I am fetching the data from Twitter API. Converting a Data from JSON object to Data Frame and load into Data Warehouse. Find below input and code snippet.
I am very new to R Programming.
stats_campaign.data <- content(stats_campaign.request)
print(stats_campaign.data)
O/P:
`{
"data_type": [ "stats" ],
"time_series_length": [ 1 ],
"data": [
{
"id": [ "XXXXX" ],
"id_data": [
{
"segment": {},
"metrics": {
"impressions": {},
"tweets_send": {},
"qualified_impressions": {},
"follows": {},
"app_clicks": {},
"retweets": {},
"likes": {},
"engagements": {},
"clicks": {},
"card_engagements": {},
"replies": {},
"url_clicks": {},
"carousel_swipes": {}
}
}
]
},
{
"id": [ "XXXX1" ],
"id_data": [
{
"segment": {},
"metrics": {
"impressions": {},
"tweets_send": {},
"qualified_impressions": {},
"follows": {},
"app_clicks": {},
"retweets": {},
"likes": {},
"engagements": {},
"clicks": {},
"card_engagements": {},
"replies": {},
"url_clicks": {},
"carousel_swipes": {}
}
}
]
},`
When I am reading this JSON value ,
stats_json_file <- sprintf("P:/R Repos/R
Applications/TwitterAPIData/stats_test_data-%s.json", TODAY)

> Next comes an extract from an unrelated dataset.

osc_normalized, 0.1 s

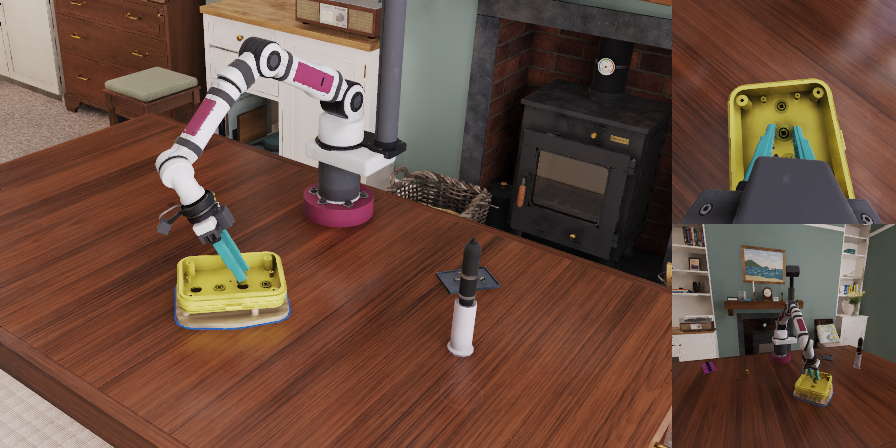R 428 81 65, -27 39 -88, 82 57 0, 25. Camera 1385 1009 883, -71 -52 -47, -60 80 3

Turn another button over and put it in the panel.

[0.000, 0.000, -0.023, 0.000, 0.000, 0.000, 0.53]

jsonlite::fromJSON(stats_json_file)
**Result :**
id id_data
1 5wcaz NULL
2 5ub2u NULL
3 5wb8x NULL
4 5wb1j NULL
5 5yqwj NULL
6 5pq5i NULL
7 5u197 NULL
8 5z2js NULL
9 6fqh0 333250, 4, 9, 19, 111, 3189, 3156, 5, 1091
10 5tvr1 NULL
11 5yqw4 NULL
12 5qqps NULL
13 5yqvw NULL
14 5ygom NULL
15 5nc88 NULL
16 5yg94 NULL
17 65t9e NULL
18 5peck NULL
19 63pg1 247283, 17, 22, 35, 297, 5514, 5450, 6, 2971
20 6cdvy 156705, 1, 2, 6, 112, 10933, 605, 170
From my JSON file I want Id and whole "metrics": {
"impressions": {},
"tweets_send": {},
"qualified_impressions": {},
"follows": {},
"app_clicks": {},
"retweets": {},
"likes": {},
"engagements": {},
"clicks": {},
"card_engagements": {},
"replies": {},
"url_clicks": {},
"carousel_swipes": {}
}
and convert to Data Frame to load into Data Base. Plzz Help..!

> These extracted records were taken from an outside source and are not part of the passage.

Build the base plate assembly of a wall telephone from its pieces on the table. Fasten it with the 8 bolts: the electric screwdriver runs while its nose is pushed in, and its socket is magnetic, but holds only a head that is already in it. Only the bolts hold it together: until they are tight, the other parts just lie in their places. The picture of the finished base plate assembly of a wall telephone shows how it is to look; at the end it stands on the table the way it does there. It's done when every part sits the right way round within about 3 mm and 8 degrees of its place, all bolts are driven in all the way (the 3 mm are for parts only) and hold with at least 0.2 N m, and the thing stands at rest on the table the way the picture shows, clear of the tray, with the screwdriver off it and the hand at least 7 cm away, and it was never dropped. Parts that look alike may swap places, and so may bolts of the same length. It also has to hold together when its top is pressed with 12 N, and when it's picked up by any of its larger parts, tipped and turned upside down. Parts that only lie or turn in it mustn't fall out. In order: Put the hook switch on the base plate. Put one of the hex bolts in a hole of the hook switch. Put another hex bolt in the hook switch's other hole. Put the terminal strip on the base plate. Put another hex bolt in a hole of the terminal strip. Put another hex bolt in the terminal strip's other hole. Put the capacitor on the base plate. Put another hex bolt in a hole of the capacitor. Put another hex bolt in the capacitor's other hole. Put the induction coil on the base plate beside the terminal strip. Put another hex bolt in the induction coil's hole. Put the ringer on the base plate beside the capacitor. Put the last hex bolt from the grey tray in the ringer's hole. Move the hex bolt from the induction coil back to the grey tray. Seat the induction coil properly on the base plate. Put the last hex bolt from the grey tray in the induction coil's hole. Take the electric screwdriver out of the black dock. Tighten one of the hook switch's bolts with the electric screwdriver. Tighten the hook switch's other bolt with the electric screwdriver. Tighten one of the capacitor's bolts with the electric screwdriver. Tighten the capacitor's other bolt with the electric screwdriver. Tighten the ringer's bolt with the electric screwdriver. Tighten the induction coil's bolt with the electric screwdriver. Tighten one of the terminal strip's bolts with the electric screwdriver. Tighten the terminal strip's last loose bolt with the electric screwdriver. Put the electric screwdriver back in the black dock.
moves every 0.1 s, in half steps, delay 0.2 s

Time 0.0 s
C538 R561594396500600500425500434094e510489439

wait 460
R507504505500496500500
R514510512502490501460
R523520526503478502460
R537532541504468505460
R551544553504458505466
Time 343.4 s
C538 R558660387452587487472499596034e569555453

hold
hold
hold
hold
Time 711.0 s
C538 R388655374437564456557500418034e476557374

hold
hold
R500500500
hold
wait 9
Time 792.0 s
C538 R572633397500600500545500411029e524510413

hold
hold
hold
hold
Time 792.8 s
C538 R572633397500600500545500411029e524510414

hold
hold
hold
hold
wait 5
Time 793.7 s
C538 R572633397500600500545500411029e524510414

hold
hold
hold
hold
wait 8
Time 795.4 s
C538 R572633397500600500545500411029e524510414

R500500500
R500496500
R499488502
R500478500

How can I parsed this JSON Object. I want to retrieve Id & whole Metrics object. Then want to convert into Data Frame to load into SQL Table.
To read the multiple Id's & Metrics value I used below code,
`test <- list()
for(i in 1:len)
{ test <- unlist(stats_campaign.data$data[[i]])
print(test)}`
**Output:**
id
"5wcaz"
id
"5ub2u"
id
"5wb8x"
id
"5wb1j"
id
"5yqwj"
id
"5pq5i"
id
"5u197"
id
"5z2js"
id
"5tvr1"
id
"5yqw4"
id
"5qqps"
id
"5yqvw"
id
"5ygom"
id
"5nc88"
id
"5yg94"
id
"65t9e"
id
"5peck"
id id_data.metrics.impressions
"63pg1" "133227"
id_data.metrics.tweets_send id_data.metrics.follows
"10" "9"
id_data.metrics.retweets id_data.metrics.likes
"17" "96"
id_data.metrics.engagements id_data.metrics.clicks
"2165" "2134"
id_data.metrics.replies id_data.metrics.url_clicks
"5" "1204"
id id_data.metrics.impressions
"6cdvy" "176164"
id_data.metrics.tweets_send id_data.metrics.retweets
"2" "10"
id_data.metrics.likes id_data.metrics.engagements
"121" "9708"
id_data.metrics.clicks id_data.metrics.url_clicks
"620" "160"
Within a for I have to used list or something else to append the value each time, how can I do that ..?? Am I using a right Approach.?? Is there any alternative way I can parsed nested JSON object and directly put into Data Frame..?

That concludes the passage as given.